Walber Aguiar*

Lá em casa tem um poço, mas a água é muito limpa.

                                                                Renato Russo

Manhã. Sol de novembro. Sol indefinido entre o cinza e o azul, entre o branco e o anil. Mãe chamando, menino correndo, galinha ciscando. Lembranças espalhadas no quintal. O velho poço matava mais que a sede naqueles dias; matava também a nostalgia do não vivido, o desejo de entender o tempo e a solidão.

A manga com sal era o prato predileto, comido exaustivamente à sombra do velho cajueiro. De repente, as valas abertas, bolinhas de gude, alagações. “Faculdade”, Seu Pinheiro, Chinelão. Gente brincando no meio da rua, bandeirinhas estendidas, grito de gol na garganta, no inconsciente coletivo da rua de barro.

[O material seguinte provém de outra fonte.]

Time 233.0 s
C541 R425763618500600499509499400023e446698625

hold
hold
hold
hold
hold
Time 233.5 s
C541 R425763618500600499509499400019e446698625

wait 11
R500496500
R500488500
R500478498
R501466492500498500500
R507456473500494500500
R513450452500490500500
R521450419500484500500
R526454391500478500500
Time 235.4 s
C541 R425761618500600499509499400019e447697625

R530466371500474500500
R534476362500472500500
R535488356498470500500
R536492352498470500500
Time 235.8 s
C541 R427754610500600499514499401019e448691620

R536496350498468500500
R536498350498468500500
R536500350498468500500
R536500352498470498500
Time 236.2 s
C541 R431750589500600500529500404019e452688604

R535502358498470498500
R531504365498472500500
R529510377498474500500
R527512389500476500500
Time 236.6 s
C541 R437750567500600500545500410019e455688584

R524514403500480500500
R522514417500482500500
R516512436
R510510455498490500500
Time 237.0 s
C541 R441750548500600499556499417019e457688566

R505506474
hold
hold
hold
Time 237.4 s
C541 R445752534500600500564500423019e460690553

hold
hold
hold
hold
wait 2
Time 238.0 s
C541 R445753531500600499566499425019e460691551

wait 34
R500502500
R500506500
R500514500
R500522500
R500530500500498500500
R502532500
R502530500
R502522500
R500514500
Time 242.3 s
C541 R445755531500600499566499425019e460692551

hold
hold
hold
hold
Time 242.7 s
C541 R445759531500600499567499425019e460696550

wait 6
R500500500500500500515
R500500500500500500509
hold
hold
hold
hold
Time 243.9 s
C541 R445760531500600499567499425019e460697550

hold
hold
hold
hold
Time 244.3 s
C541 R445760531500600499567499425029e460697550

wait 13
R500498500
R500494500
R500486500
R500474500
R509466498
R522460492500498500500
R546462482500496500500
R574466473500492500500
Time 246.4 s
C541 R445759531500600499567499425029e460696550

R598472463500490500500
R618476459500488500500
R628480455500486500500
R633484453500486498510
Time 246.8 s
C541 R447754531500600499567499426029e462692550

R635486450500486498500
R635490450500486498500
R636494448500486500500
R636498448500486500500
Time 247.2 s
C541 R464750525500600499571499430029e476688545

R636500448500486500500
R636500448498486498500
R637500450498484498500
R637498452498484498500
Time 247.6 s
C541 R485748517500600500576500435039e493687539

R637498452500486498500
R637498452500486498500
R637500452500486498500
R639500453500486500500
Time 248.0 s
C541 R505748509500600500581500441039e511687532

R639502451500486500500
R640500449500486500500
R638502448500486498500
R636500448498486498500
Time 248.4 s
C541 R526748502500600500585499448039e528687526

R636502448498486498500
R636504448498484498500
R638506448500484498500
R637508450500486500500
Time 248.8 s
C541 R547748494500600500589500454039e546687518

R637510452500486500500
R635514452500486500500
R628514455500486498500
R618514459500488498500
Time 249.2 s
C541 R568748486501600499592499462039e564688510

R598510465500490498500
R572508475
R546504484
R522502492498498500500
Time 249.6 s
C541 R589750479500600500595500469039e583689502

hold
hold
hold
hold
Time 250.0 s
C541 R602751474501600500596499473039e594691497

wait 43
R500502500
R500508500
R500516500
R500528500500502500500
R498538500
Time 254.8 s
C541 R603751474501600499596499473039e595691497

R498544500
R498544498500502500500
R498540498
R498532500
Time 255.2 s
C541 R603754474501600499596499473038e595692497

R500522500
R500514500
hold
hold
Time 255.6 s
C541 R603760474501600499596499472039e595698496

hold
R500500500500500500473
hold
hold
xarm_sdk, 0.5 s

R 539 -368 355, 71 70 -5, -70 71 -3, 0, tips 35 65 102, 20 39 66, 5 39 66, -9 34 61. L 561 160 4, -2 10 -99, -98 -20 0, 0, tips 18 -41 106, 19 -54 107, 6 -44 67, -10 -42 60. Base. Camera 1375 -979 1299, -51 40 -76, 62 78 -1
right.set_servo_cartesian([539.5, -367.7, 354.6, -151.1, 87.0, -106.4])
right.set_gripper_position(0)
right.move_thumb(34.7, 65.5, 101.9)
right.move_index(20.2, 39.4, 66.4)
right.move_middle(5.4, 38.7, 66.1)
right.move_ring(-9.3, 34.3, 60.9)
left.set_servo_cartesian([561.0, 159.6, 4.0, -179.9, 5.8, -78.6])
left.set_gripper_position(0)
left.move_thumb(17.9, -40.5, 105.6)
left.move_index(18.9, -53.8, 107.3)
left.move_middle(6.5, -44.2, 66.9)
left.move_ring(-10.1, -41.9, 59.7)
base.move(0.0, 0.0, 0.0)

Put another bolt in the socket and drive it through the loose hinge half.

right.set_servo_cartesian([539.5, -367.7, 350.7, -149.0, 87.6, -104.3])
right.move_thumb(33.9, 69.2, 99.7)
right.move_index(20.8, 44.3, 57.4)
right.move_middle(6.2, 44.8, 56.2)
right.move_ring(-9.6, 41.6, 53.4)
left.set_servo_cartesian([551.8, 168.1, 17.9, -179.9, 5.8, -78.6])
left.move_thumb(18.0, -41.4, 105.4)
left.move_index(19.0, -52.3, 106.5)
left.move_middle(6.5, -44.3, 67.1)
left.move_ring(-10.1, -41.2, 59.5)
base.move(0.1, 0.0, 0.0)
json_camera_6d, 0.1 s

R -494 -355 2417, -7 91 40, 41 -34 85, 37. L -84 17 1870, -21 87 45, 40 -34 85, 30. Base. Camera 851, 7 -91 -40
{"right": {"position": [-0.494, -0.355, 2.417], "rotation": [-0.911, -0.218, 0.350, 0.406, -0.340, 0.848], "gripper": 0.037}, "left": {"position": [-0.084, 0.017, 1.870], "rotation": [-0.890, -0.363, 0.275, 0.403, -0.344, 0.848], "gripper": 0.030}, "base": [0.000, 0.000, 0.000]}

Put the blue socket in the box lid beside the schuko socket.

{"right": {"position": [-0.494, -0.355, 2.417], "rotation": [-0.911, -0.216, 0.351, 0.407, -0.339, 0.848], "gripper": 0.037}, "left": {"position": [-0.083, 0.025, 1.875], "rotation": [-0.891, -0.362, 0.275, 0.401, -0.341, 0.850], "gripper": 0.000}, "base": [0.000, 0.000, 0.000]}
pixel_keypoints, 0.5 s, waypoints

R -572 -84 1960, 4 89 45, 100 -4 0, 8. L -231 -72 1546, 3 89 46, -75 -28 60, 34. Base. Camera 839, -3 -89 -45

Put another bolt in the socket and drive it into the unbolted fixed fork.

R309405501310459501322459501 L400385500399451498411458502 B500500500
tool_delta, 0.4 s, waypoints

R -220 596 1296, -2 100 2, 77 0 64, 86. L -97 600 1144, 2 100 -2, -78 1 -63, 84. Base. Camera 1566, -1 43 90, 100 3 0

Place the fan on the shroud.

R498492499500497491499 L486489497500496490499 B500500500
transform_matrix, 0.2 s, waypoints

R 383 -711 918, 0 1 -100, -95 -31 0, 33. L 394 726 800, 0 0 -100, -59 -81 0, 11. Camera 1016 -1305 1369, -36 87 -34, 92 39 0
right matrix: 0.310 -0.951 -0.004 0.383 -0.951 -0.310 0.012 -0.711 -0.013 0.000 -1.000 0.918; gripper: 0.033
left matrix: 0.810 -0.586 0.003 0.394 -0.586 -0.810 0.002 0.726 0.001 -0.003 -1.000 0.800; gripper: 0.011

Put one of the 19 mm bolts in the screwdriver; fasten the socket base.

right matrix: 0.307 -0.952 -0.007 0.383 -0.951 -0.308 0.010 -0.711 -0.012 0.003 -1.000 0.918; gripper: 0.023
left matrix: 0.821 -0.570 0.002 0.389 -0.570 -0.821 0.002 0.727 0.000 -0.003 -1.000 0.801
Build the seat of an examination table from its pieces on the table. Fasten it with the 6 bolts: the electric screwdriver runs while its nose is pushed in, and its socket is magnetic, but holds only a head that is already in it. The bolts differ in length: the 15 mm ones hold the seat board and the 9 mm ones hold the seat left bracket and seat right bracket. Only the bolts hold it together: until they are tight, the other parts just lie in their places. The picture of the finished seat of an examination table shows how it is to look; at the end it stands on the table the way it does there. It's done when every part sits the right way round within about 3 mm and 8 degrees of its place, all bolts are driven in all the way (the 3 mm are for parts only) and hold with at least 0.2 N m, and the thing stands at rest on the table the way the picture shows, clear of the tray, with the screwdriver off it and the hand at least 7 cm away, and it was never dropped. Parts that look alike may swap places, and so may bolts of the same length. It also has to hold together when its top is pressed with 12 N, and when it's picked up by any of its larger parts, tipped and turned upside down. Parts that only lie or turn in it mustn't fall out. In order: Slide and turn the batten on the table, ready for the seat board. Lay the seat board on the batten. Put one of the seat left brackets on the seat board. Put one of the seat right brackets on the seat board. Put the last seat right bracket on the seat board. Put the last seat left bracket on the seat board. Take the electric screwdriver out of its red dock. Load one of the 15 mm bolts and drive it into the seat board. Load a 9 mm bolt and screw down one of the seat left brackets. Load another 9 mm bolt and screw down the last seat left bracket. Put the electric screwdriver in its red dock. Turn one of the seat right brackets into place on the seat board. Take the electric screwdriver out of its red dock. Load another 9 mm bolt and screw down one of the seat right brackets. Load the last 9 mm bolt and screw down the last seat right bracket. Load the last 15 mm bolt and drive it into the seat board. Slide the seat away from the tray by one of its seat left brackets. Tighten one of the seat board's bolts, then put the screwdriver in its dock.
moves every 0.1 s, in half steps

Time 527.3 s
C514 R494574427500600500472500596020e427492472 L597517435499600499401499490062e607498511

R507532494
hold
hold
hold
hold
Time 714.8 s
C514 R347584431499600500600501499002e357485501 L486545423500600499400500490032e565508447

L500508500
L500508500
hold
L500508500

Ali, à sombra da jaqueira, conversávamos com os anjos, montávamos os planos, executávamos a vida. Caboco Clério com seu violão, Raimundo Arigó com sua roupa branca, Mário, com seu vigor juvenil e sua paixão pelo Vasco da Gama. A mangação corria solta, junto com a vibração, o vinho e os gols da seleção brasileira.

O tempo passou, todo mundo foi embora, levando na bagagem a lembrança. Agora o asfalto ditava a pressa, o sinal verde, a responsabilidade, a vida completamente agendada. Pelos “campos de morango” da lembrança, ainda vejo a figura de meu pai. Envelheceu sem crescer, cresceu sem perder a inocência. Virou uma relíquia no meio de um mundo convulso, corrupto e cheio de maldade.

Seu Genésio se tornou uma espécie de anjo da guarda de todos nós, muito embora carecesse de carinho, cuidado, afeto, companhia. Ainda cumprimenta as pessoas na rua, conversa na esquina, lembra da velha rua de piçarra e das travessuras da infância.

Relembro a casa com varanda, o velho poço, a cerca do Lauriston. Sei que falta a meninada, a manga com sal , o grito de gol, a galinha ciscando. Apesar da ausência, sua alegria de menino nunca vai acabar. Enquanto houver uma tarde quente, um colega, um trombone e um bom papo, ele estará sempre lá, à espera do sonho, da saudade, da alegria.

Era novembro. Não havia a escuridão do dia dos finados. Apenas o céu azul do sonho, a doce canção da nostalgia…

*Advogado, poeta, historiador, professor de filosofia, membro da Academia Roraimense de Letras, Mestre em Letras e membro da Academia de Letras, Arte e Cultura da Amazônia.